Münchens OB Reiter im Stammstrecken-Ausschuss: "Was ich wusste, ist überschaubar"

München - Täglich, so hieß es zumindest, schrieben sich der Münchner Oberbürgermeister Dieter Reiter (SPD) und der bayerische Ministerpräsident Markus Söder (CSU) während Corona SMS hin und her.
Und auch nach der Pandemie liefen sich die beiden über den Weg: Um das Wiesn-Bier anzuzapfen oder auch um eine Plakette zu Ehren von Meister Eder und dem Pumuckl zu enthüllen. Was passiert bei solchen Terminen? "Man hält den Pumuckl in die Höhe und dann geht man wieder", sagt Reiter.
Reiter spricht von "Faustschlag ins Gesicht der Verkehrswende"
Eine Gelegenheit am Rande auch etwas Ernsthaftes anzusprechen – etwa wie es eigentlich mit der riesigen Baustelle hinter seinem Rathaus läuft, wo eines Tages die S-Bahnen auf der Zweiten Stammstrecke halten sollen – sieht Reiter nicht.
Zumindest sagte er das als Zeuge im Untersuchungsausschuss, den der Landtag eingesetzt hat, um aufzuklären, wie es zu der massiven Verzögerung beim Bau der Zweiten Stammstrecke kommen konnte. Statt 2026 soll diese nun erst 2035 fertig sein. Der Kontakt zwischen Staatsregierung, Bahn und dem Münchner Rathaus zu dem Thema war jedenfalls laut Reiter begrenzt. Er nennt die Verzögerung zwar einen "Faustschlag ins Gesicht der Verkehrswende". Doch: "Was ich wann gewusst habe, ist überschaubar."
Reiter: Bahn-Projektleiter durften nichts Konkretes sagen
Etwa einmal im Jahr sei der Stadtrat über den Fortgang bei dem Projekt informiert worden. Die Projektleiter der Bahn seien erreichbar gewesen und hätten Führungen über die Baustelle angeboten. Daran teilgenommen habe er nicht, sagte Reiter. Lieber sollte die Bahn ihm alles zeigen, wenn die Röhre fertig ist, meinte er.
Das Problem sei gewesen, dass die Projektleiter nichts Konkretes sagen durften, so Reiter. Auch der Kontakt mit dem bayerischen Verkehrsministerium war dem OB zufolge nicht gut. Es sollte mehrere Gipfel zur Stammstrecke geben – doch die seien immer wieder abgesagt worden und zwar von der bayerischen Staatskanzlei.
OB Reiter kritisiert ehemalige Verkehrsministerin
Besonders dürftig lief laut Reiter wohl der Kontakt mit der ehemaligen Verkehrsministerin Kerstin Schreyer (CSU). In Schreiben habe er sie dazu aufgefordert, mit ihm über die Zeitschiene bei der Stammstrecke zu sprechen. "Ich habe mehrere Nachfragen gestellt und versucht, Frau Schreyer einen Termin abzuringen", sagte Reiter. Er habe sie nur einmal persönlich bei einem Termin getroffen. Das sei noch mit keinem Verkehrsminister so gewesen. "Da war keine Kommunikationsebene vorhanden."

Seit Christian Bernreiter das Amt übernommen hat, habe sich das verbessert. Schreyers Amtszeit fiel zwar unter Corona – aber trotzdem findet Reiter: "Es geht besser."

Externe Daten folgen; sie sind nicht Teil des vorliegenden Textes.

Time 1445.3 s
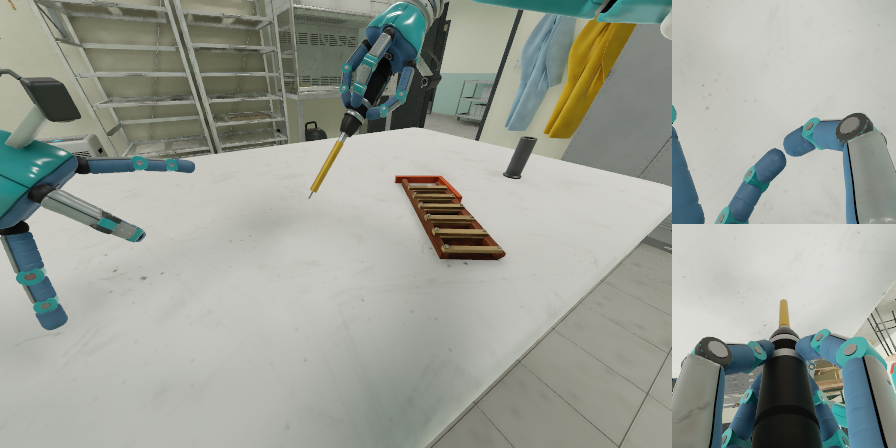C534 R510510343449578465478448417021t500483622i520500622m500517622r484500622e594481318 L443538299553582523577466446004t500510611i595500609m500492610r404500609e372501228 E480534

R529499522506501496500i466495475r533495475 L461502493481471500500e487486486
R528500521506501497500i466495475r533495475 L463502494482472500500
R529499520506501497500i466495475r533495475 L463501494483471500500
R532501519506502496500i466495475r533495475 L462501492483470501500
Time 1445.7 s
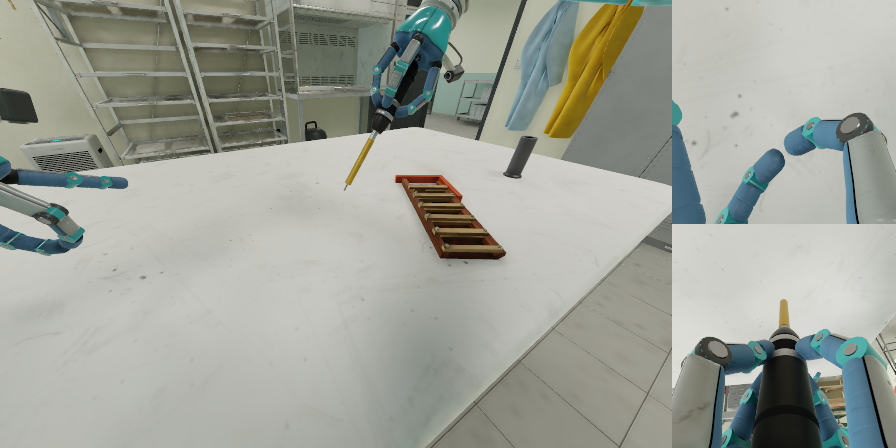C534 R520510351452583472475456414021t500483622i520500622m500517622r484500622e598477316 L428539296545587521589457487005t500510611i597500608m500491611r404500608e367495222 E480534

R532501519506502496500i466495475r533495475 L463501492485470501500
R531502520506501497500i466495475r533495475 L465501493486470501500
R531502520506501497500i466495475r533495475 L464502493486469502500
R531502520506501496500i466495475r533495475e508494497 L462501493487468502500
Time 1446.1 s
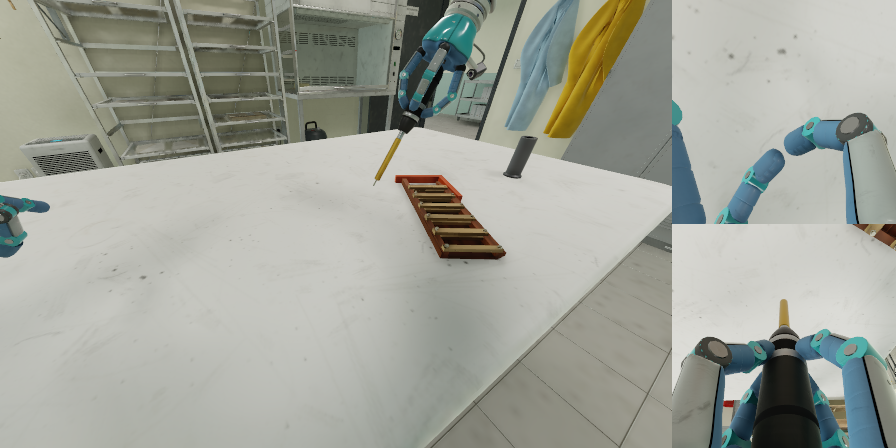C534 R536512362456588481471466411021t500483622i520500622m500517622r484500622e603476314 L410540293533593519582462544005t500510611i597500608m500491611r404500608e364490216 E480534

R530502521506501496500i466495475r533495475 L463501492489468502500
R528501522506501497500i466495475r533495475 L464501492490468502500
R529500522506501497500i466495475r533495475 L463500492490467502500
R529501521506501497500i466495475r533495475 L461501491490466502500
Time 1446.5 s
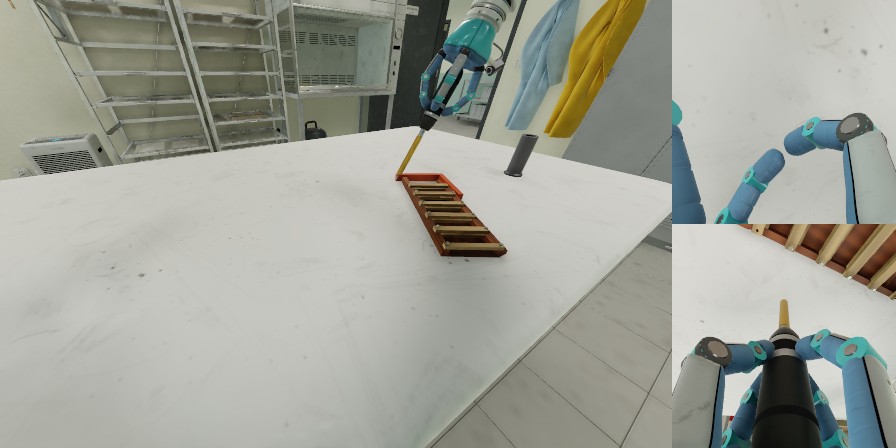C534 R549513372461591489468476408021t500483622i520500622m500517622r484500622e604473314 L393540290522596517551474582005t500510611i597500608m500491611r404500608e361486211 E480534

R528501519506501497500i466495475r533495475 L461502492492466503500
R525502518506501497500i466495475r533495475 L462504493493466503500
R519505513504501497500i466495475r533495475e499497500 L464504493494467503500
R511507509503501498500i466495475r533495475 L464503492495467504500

Verbessern könnte sich wohl auch der Draht nach Berlin. Denn München plant weitere ÖPNV-Projekte. Im Winter rechnete der Kämmerer mit Kosten von 30 Milliarden Euro. Reiter appellierte deshalb, dass mehr Geld vom Bund kommen müsse – und eigentlich hatte Kanzler Olaf Scholz (SPD) das auch einst versprochen. "Das dürfen nicht nur Sonntagsreden bleiben", fordert der OB.